Brando was playful and mischievous and often self-important, and the content of his interviews with journalists aren’t that reliable. But it’s clear that he isn’t BSing in these solitary recordings. He is open about his character flaws and their origin in his family background – a brute of a father and a sweet but erratic alcoholic mother.

Speaking in the third person, Brando describes himself as “a troubled man alone…confused”. Listen to Me Marlon is filled with nuggets:

  • On his upbringing: “My father is never going to come near that child (his first son Christian) because of what he did to me”.
  • On his art: “you want to stop that motion from the popcorn to the mouth.
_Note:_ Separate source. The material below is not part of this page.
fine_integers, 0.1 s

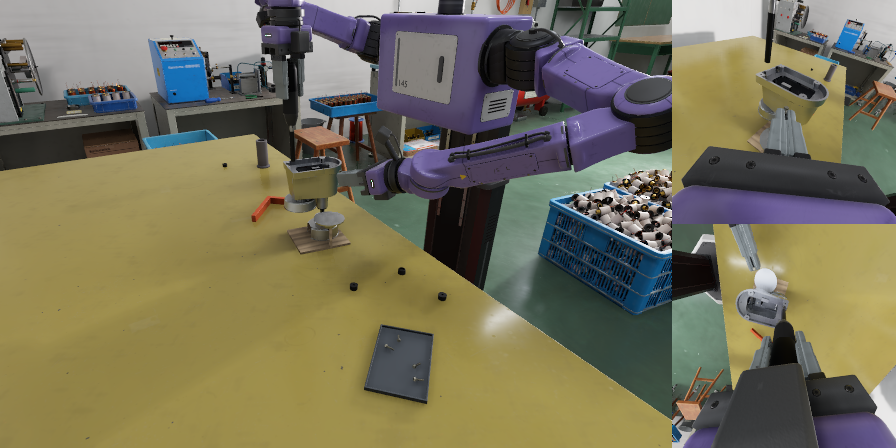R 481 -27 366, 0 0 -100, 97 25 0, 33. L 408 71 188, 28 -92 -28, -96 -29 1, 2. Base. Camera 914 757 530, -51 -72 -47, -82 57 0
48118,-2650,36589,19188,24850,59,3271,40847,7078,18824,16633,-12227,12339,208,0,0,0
The Truth will do that.”
  • On the womanizing that broke up his first marriage “The beast aspect of my personality held sway”.
  • On the execrable Candy: “the worst movie I ever made” (drawing knowing chuckles from the audience).
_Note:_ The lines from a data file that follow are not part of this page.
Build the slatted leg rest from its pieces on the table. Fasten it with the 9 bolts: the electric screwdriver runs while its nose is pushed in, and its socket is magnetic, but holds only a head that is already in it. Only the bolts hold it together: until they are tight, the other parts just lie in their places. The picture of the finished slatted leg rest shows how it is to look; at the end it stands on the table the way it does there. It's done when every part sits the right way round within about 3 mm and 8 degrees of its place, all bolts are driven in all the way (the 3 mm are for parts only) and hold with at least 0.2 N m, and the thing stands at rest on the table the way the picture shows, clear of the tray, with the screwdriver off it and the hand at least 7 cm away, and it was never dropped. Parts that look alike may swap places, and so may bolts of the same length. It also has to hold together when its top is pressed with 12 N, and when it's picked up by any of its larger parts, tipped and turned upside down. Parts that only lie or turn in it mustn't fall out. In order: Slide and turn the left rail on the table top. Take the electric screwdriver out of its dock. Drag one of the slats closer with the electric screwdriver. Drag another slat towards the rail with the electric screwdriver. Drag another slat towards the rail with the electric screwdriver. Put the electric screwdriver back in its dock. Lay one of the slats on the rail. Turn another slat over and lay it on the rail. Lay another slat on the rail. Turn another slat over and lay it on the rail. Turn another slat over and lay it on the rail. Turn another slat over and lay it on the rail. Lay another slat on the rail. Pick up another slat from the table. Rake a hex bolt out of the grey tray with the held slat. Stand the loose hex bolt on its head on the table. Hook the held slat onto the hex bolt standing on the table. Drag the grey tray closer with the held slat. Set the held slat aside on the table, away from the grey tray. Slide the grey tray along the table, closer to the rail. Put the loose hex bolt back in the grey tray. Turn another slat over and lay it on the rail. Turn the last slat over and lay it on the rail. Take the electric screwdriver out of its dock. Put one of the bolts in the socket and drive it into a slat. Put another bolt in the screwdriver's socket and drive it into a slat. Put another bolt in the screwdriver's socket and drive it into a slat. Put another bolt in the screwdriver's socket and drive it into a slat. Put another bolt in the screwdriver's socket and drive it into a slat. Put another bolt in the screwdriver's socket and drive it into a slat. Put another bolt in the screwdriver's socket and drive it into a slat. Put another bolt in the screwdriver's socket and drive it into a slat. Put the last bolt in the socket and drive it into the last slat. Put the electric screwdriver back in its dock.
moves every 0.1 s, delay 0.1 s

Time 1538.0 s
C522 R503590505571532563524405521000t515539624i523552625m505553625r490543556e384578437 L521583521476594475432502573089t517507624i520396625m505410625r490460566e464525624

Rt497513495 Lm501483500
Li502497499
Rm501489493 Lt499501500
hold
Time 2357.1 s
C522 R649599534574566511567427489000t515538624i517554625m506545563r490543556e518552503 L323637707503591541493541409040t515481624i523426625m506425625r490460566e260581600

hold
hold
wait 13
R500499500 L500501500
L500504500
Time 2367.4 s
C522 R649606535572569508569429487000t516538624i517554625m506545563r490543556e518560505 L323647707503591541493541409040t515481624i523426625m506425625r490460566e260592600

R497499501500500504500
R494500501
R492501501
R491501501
Some of the tapes even record self-hypnosis as he battles obesity. And there’s a VERY COOL digitized talking Brando head, swirling around in blue pixels as he expounds.

There are also two outtakes where we SEE Brando’s womanizing in action as he comes on to attractive interviewers. We can recognize the instant that, as he says, he starts “thinking with his penis” and launches his flirtatious charm.
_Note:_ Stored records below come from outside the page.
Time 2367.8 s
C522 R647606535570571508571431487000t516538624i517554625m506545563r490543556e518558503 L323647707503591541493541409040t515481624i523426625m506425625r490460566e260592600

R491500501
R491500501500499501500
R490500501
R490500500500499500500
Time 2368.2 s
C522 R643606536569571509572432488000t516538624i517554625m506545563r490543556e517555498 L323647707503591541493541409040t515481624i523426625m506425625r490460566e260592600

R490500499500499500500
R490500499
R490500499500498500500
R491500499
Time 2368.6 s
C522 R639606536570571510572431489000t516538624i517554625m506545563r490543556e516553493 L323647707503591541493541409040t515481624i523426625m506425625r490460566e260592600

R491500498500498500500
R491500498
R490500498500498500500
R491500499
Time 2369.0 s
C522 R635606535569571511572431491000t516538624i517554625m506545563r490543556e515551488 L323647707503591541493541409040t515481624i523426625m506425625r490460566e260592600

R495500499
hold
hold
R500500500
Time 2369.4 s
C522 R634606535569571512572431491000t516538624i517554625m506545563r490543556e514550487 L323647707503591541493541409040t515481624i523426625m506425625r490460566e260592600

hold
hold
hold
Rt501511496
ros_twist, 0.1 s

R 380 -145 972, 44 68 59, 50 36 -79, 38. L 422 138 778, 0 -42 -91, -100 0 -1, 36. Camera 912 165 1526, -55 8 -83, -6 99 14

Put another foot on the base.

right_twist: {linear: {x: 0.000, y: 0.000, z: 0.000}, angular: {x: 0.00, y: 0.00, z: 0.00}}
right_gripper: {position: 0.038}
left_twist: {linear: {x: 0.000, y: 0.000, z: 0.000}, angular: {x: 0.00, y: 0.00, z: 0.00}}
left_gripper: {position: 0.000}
I saw Listen to Me Marlon at the San Francisco International Film Festival, where it will screen again this week. Director Riley spoke at the screening, as did noted film historian David Thomson and Brando’s children, Rebecca Brando and Miko Brando.

Rebecca Brando credits Riley for the film’s “humanity” as it treats Brando’s “childhood pain”. Miko Brando pointed out that the flashing lights in some clips came from the bio-feedback machine that Brando used at night. “He went to work as a movie star and came home – not a movie star – just a father”, said Miko, who had just seen the film for the second time.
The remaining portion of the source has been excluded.